Longtime friend and former Toronto Star colleague Rob Salem believes Gail’s accession is more about perseverance than luck.
“She came up in the competitive world of newspaper journalism back when it was pretty much exclusively male. With attitude. And her eldest daughter has been an actress since she was a zygote, so she knows how to work with actors. And finally, experience—her volume and variety of work is staggering.”

Former Toronto Star columnist and best-selling author Linwood Barclay credits her extreme work ethic as the key to her success. “Gail can’t not work,” says Barclay, whose novella Never Saw It Coming was adapted by Gail into a feature film starring Emily Hampshire (Schitt’s Creek) and Hollywood veteran Eric Roberts.
“Every shoot for her is like making a new family and it’s her nurturing style and enthusiasm that makes her such a good director,” he says. “She brings out the best in her crew and her actors and actresses because she loves them all and the feeling is mutual. She’s a true pro, not ruled by ego but by a desire to make the best movie or hour of TV she can.”
Creative Beginnings
Born in Toronto to legendary Canadian country singer Larry Harvey and his manager-wife Vergena, Gail grew up in a family that encouraged artistic endeavours. She was a free spirit who loved to draw, sing and tap dance from an early age.
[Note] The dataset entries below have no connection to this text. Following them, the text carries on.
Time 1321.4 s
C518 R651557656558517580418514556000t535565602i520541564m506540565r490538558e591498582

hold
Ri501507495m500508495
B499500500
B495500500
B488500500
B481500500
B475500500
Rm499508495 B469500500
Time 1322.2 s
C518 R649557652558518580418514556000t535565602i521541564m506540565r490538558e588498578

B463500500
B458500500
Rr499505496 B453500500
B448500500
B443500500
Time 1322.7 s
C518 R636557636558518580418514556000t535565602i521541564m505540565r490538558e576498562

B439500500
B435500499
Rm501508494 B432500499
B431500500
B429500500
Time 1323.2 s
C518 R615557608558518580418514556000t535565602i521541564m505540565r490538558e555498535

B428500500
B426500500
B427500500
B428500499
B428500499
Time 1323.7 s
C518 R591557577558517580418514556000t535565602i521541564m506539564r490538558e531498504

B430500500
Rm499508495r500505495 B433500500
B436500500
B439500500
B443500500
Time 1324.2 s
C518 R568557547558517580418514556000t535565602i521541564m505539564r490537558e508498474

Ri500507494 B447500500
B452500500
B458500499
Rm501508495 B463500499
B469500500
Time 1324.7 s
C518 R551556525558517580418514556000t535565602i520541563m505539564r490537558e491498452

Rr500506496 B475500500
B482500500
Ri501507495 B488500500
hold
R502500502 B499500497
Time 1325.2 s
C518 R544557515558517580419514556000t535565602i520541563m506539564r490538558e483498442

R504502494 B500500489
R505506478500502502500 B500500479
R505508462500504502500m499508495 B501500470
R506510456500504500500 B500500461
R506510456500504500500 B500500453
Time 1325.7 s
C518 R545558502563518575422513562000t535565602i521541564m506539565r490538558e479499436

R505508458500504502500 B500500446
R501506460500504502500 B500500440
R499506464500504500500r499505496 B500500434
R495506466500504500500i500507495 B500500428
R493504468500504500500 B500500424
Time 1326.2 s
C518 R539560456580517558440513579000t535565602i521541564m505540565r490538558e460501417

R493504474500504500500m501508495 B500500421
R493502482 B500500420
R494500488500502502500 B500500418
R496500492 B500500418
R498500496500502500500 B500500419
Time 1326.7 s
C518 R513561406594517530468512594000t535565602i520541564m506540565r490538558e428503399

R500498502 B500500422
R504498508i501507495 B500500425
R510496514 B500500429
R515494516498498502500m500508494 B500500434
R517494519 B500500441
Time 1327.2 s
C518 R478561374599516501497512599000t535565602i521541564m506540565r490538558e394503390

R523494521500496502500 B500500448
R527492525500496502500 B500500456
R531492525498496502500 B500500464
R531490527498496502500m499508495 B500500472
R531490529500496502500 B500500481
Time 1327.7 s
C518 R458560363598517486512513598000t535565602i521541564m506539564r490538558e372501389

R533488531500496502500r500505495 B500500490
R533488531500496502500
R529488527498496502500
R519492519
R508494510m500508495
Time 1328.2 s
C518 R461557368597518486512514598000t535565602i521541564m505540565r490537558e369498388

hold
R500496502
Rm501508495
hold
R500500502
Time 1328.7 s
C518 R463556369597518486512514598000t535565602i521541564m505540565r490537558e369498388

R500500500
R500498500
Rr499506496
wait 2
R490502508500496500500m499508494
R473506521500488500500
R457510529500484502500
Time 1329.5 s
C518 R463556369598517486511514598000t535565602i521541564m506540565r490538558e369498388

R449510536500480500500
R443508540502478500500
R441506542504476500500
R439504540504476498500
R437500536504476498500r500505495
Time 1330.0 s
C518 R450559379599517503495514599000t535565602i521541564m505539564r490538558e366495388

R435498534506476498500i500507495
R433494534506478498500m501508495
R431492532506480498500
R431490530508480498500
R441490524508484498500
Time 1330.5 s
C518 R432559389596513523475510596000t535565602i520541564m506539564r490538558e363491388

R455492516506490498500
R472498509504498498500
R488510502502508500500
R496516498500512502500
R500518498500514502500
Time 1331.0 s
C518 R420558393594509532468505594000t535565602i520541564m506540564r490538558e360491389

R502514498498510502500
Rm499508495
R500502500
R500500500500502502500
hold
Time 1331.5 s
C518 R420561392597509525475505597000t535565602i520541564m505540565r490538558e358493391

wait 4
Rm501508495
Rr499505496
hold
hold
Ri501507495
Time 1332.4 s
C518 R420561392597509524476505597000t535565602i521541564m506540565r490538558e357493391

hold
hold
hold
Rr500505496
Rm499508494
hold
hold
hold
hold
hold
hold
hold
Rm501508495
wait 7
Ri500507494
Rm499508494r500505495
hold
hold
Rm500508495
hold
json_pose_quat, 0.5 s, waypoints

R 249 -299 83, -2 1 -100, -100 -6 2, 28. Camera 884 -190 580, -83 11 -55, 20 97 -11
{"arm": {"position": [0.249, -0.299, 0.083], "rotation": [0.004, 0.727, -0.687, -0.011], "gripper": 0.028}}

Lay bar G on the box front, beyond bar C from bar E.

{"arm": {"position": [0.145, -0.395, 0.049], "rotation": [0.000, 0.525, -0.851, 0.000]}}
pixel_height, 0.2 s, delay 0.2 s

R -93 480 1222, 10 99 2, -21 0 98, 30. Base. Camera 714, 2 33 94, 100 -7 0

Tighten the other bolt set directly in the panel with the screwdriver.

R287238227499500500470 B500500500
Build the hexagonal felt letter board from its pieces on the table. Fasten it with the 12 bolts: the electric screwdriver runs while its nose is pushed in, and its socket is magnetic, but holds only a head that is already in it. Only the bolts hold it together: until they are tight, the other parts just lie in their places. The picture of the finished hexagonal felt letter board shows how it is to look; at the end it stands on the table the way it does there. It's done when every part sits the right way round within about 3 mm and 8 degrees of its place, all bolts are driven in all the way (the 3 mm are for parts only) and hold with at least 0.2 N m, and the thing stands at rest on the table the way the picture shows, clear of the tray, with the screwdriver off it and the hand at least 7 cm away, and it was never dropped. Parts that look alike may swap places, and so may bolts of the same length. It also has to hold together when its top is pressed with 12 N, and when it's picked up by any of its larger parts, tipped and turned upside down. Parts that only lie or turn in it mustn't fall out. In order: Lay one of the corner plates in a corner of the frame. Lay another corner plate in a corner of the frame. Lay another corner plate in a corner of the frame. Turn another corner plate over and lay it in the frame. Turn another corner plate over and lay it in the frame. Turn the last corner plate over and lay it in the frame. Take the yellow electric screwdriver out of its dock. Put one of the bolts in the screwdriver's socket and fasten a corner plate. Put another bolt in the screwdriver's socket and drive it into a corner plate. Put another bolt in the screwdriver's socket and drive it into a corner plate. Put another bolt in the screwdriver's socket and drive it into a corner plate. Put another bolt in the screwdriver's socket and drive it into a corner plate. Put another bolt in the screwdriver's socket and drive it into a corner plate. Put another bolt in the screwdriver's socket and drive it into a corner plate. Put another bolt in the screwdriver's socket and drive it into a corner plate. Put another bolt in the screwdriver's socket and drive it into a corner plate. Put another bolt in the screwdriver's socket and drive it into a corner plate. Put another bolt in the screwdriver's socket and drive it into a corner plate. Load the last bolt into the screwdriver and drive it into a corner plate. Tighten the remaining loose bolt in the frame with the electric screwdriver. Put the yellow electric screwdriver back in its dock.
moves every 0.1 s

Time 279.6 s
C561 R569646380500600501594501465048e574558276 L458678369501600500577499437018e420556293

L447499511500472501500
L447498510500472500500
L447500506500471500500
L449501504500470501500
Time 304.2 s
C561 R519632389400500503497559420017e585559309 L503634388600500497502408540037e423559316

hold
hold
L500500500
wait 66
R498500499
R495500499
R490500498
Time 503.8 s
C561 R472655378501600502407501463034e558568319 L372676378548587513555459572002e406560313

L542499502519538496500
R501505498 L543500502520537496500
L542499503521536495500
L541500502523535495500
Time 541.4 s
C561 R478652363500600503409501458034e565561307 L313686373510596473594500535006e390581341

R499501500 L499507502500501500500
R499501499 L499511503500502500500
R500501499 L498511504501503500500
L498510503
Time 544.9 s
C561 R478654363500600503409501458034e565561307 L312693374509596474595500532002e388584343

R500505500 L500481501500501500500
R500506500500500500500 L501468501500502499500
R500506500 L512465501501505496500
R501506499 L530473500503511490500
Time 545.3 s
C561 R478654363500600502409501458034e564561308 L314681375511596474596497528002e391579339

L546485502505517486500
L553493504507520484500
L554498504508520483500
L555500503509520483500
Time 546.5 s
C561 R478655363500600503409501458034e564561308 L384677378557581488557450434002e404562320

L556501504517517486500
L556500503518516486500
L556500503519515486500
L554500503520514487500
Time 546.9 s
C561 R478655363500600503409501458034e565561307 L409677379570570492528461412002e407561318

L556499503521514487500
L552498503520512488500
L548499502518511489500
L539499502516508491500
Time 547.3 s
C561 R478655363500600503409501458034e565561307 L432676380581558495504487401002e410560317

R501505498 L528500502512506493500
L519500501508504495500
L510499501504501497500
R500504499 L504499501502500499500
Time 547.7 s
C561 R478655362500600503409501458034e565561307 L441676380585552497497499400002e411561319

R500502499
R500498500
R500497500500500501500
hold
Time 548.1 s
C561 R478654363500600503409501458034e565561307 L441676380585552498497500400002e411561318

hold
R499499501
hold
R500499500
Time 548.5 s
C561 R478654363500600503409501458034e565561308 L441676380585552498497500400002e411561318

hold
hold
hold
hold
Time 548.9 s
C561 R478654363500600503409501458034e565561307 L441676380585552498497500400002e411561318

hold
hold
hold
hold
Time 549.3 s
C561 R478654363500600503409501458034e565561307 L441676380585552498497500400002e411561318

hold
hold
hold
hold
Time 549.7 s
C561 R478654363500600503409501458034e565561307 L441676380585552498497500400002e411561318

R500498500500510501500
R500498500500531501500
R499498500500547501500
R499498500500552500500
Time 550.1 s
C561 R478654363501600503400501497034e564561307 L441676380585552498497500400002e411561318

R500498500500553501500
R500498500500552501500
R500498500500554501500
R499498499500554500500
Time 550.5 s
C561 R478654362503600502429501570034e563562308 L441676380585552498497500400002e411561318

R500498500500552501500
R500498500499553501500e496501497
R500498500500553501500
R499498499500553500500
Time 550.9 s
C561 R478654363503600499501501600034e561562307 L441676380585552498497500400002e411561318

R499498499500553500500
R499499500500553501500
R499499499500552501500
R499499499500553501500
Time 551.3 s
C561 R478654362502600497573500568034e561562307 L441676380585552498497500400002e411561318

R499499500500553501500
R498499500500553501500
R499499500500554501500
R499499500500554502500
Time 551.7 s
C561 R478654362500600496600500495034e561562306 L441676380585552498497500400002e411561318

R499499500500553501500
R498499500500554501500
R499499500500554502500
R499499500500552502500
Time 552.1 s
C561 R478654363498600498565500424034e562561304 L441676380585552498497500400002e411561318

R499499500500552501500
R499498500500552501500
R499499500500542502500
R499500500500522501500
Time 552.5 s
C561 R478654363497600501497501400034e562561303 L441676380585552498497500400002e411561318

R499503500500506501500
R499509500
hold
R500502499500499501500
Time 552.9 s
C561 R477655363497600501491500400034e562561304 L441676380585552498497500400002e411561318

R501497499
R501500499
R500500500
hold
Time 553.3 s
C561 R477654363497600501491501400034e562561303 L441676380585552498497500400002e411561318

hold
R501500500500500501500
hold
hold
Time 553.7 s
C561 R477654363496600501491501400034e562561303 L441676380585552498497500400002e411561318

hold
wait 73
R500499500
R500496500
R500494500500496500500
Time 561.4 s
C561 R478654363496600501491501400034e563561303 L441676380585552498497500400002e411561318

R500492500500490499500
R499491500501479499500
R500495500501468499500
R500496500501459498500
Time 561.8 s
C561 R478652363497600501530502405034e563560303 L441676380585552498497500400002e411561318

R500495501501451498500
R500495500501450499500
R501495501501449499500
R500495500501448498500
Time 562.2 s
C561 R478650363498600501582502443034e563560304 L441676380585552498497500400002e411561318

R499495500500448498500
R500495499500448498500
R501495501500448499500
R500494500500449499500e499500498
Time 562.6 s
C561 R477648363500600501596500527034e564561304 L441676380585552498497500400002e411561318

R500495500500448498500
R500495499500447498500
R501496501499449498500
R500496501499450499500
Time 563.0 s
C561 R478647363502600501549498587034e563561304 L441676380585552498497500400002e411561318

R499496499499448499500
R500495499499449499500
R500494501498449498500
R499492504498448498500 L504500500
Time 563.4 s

She caught the photography bug from the teenage son of the people her parents rented from.
“I would help him with his pictures when I was three or four years old,” she says. “But I wanted to be an artist. When I was a kid, I would spend all my time painting and drawing.”
It was only in her early 20s when she had an epiphany. On a trip to Europe, she took a camera with her to document her adventures.
“I remember thinking, ‘Oh, this is art.’ It had never occurred to me.”
Prior to working for UPC, Harvey worked as a flight attendant for Wardair and she says she loved travelling the world. But the photography bug had bitten hard. With her first pay cheque from Wardair, she bought a Pentax camera in a duty free shop.
When she wasn’t flying, Gail spent hours at the beach and around Toronto shooting with new friends who were photographers from the Toronto Sun.
They made an introduction at the Sun, and she sold her first picture of a windsurfer she had taken at the beach. Soon she was selling photos to all the major papers in Toronto.
Not all her newspaper colleagues were impressed.
“They all thought it was cute, since there were only two women shooting in Toronto at the time. One guy asked how I could be a photojournalist (as a woman)? What if there’s an accident and you have to climb over the guard rail of the Gardner Expressway?”
A few months later, Harvey was hired by United Press, and the rest is history.